Methods: We studied 543 newly diagnosed MS and CIS patients (EDSS 1.6 ± 1.5) with both EP data and brain MRI available. Brain MRI followed a standardized protocol (3D FLAIR, 3D T1w, 3 Tesla). EPs comprised visually evoked potentials (VEPs) and somatosensory EPs (SSEPs) of the median and tibial nerve. Tibial nerve SSEP latencies were corrected for body height. Latencies of all VEPs and SSEPs were combined with amplitudes to one score. White matter lesion volume (WMLV) was derived from brain MRI by an automated tool (Lesion Segmentation Tool). EP results and WMLV were correlated with EDSS at the time of diagnosis by linear regression models.
Results: EDSS correlated with tibial nerve SSEPs (R=0.495, p< 0.001) and, to a lesser extent, with median nerve SSEPs (R=0.356, p< 0.001) and VEPs (R=0.169, p< 0.001). EDSS also correlated with WMLV (R=0.345, p< 0.001). Of 268 cases with normal tibial nerve SSEPs, only two showed abnormalities of median nerve SSEPs.

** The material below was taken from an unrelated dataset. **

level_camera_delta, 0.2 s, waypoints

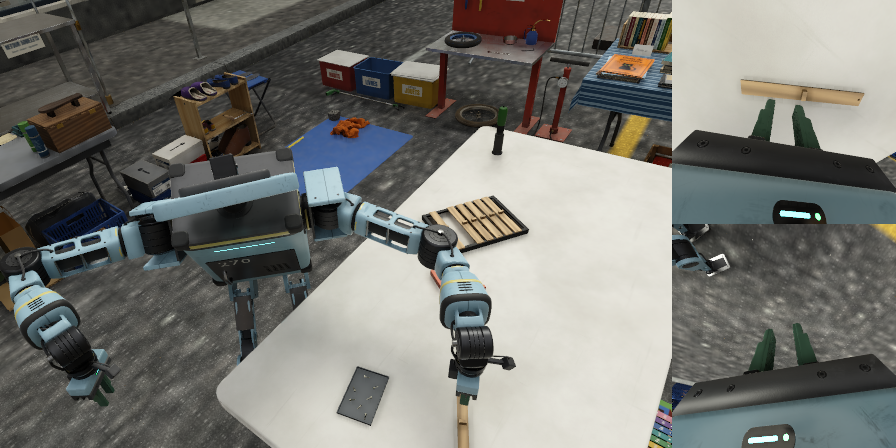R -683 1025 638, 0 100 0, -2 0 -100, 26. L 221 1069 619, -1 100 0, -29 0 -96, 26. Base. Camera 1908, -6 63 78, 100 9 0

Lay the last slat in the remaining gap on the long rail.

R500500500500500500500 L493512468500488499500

Including all three EP measures and WMLV in a multiple linear regression model with EDSS as response variable, tibial nerve SSEPs and WMLV were the only significant explanatory variables.
Conclusions: With regard to EDSS, only tibial nerve SSEPs add information to brain MRI. Compared to tibial nerve SSEP, the value of median nerve SSEP seems to be low, if not negligible.
Disclosure: A. Wuschek has received intramural funding from the Technical University of Munich (KKF grant).
V. Pongratz has received research support from Novartis (Oppenheim Förderpreis) and intramural funding from the Technical University of Munich (KKF grant).
M. Bussas has nothing to disclose.
S. Grahl has nothing to disclose.
C. Gasperi has nothing to disclose.
M. Hoshi has nothing to disclose.
A. Berthele reports personal fees from Biogen, Merck Serono, Mylan, Novartis, Roche, Sanofi Genzyme, and Teva, and compensations for clinical trials from Alexion Pharmaceuticals, Biogen, Novartis, Genzyme, Roche, and Teva.
J. Kirschke has nothing to disclose.
C. Zimmer has nothing to disclose.
B. Hemmer has served on scientific advisory boards for F. Hoffmann-La Roche Ltd, Novartis, Bayer AG, and Genentech; he has served as DMSC member for AllergyCare and TG Therapeutics; he or his institution have received speaker honoraria from Biogen Idec, Teva Neuroscience, Merck Serono, Medimmune, Novartis, Desitin, and F. Hoffmann-La Roche Ltd; his institution has received research support from Chugai Pharmaceuticals and Hoffmann-La-Roche; holds part of two patents; one for the detection of antibodies and T cells against KIR4.1 in a subpopulation of MS patients and one for genetic determinants of neutralizing antibodies to interferon β.
M. Mühlau received research support from Merck Serono and Novartis as well as travel support from Bayer and Merck Serono.